Data lineage and data sovereignty: from anarchy to harmony

Data lineage and data sovereignty: from anarchy to harmony

In this special guest feature, Sashank Purighalla, CEO and Founder of BOS Framework, discusses how data sovereignty and lineage impact each other, how you can track data lineage, and what we can do to confront data anarchy. BOS Framework is a microservices and DevSecOps automation platform that enables enterprises to drive up business efficiency and fix security gaps.


This article was originally published on InsideBigData.

Digital privacy has come a long way since June 2013, when Edward Snowden and WikiLeaks got us thinking about rightful data ownership and governance. Despite the initial shift towards data democratization, many factors have contributed to the fact that we now live in the age of data anarchy instead. 

Firstly, the sheer volume of data produced by our digital footprints means that data management is in a state of disorder. This is due to the absence of a standard that regulates who can claim direct access to the data. There’s an ongoing, philosophical debate between companies, countries, and legal authorities due to the uncertainty surrounding data protection, retention, and access. Who owns the data? Is it the individual, an organization, a country, or should it even be more of a universal asset? And how do you then govern this uncertainty? 

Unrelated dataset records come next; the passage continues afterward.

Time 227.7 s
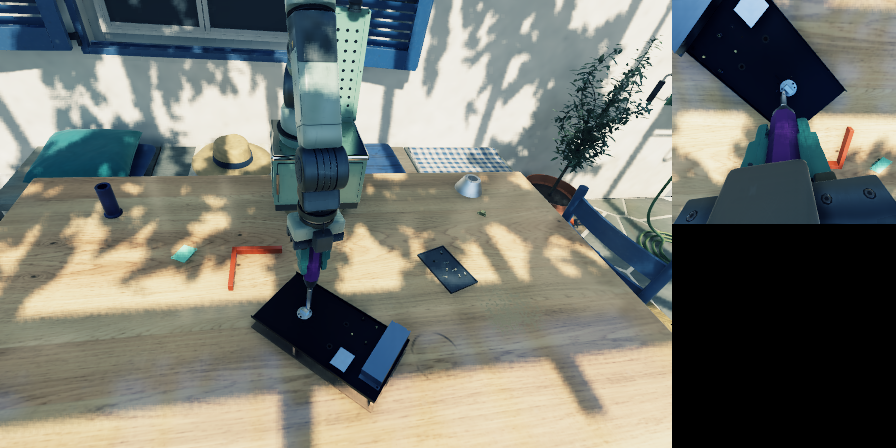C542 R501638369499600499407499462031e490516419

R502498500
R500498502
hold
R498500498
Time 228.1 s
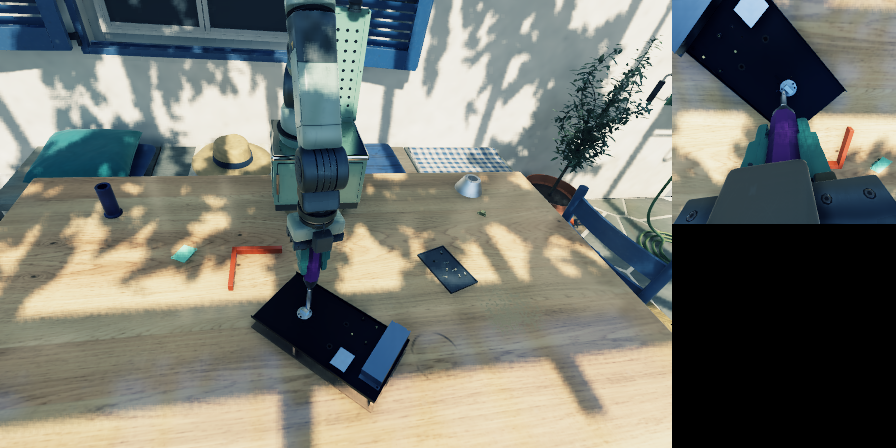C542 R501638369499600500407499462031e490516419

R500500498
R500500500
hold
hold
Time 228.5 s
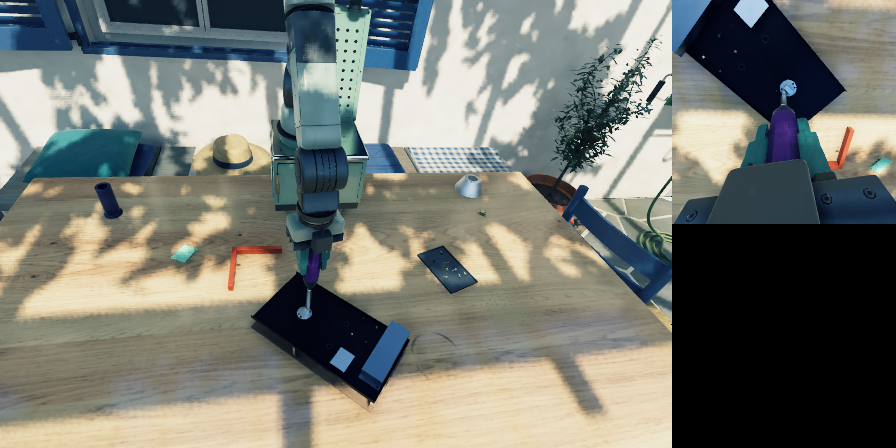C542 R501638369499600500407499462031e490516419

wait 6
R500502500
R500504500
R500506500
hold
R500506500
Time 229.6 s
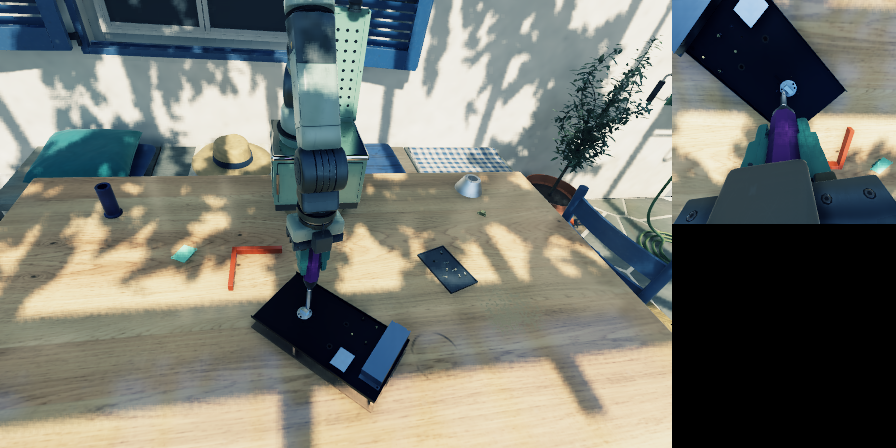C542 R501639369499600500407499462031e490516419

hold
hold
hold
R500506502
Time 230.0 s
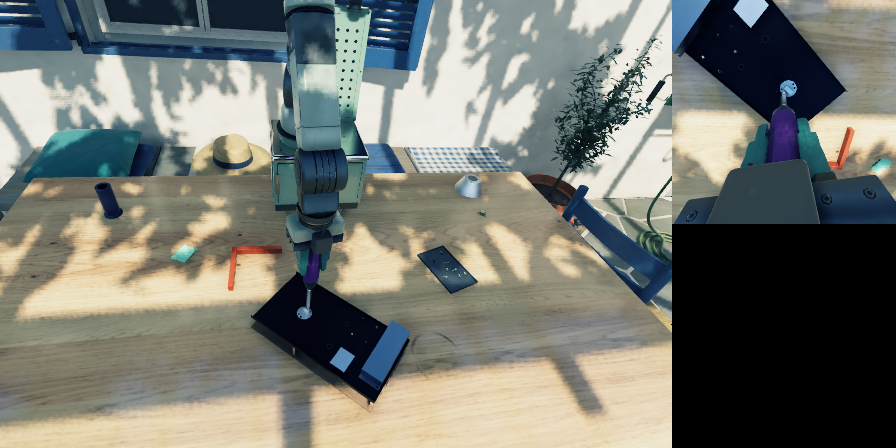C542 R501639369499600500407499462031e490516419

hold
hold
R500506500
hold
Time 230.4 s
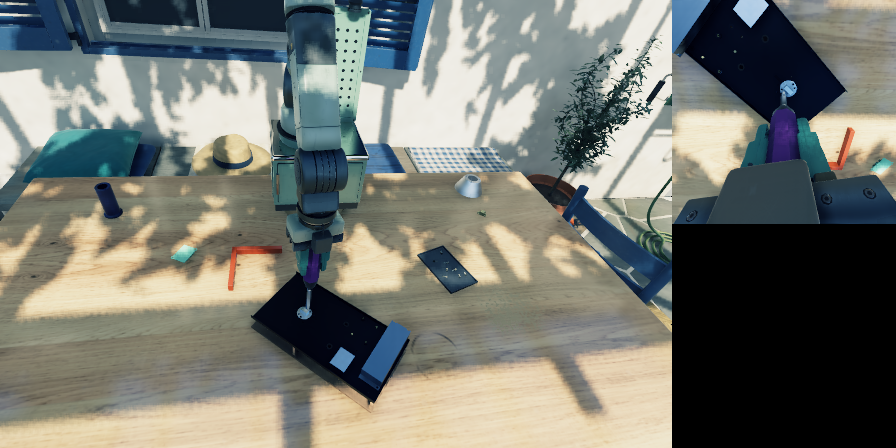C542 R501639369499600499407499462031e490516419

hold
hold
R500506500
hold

Data lineage – the process of understanding and recording data through its lifecycle – involves tracing data back to where it started and capturing its movements across multiple systems and possibly across multiple geographies. But lineage is a challenge since data sovereignty and governance vary from country to country, and the rules change frequently. Data anarchy has become part of IT specialists’ everyday working lives.

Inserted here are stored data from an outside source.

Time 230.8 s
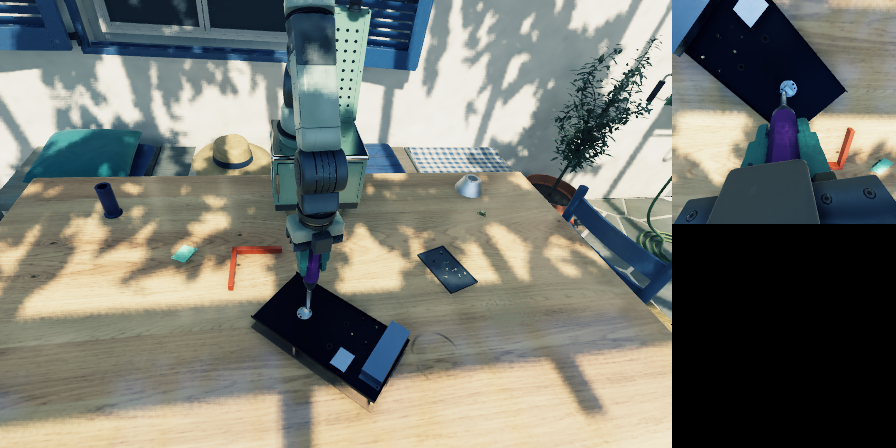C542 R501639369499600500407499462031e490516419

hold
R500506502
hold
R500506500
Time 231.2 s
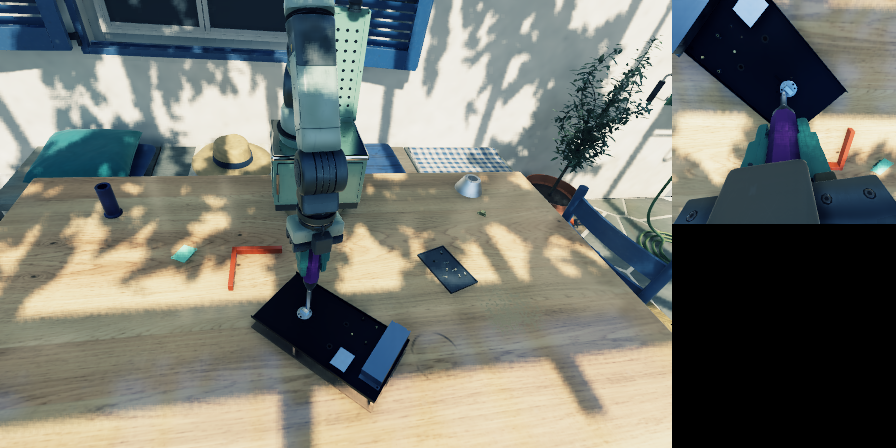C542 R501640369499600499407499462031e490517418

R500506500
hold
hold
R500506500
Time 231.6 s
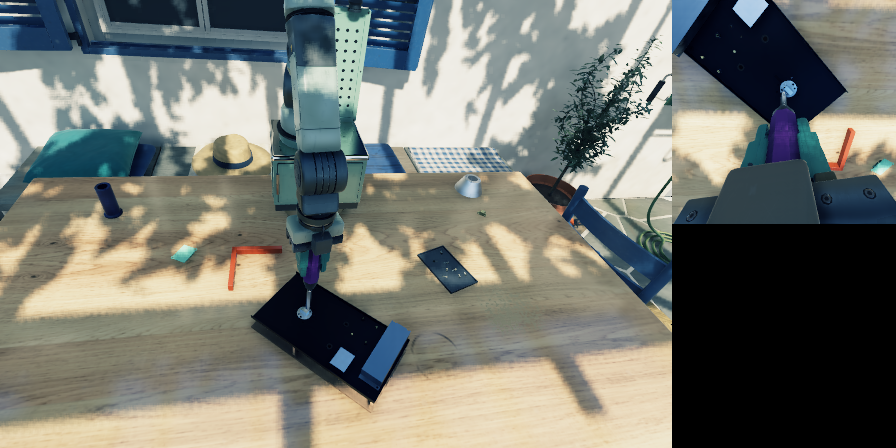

Lastly, since there’s a disconnect between security, developer, and operation teams, siloed applications are often built over a number of years by various developers without a common architecture standard. This means hackers can find data vulnerabilities to exploit more easily.

So, let’s discuss how data sovereignty and lineage impact each other, how you can track data lineage, and what we can do to confront data anarchy. 

The Clash of the Data Titans 

Data engineers and scientists are often seen as the yin and yang of turning raw sets of data into useful insights. However, current systems still impede their ability to work efficiently together.

Scientists are interested in having lots of data structured in a certain way to make an insightful report analysis. 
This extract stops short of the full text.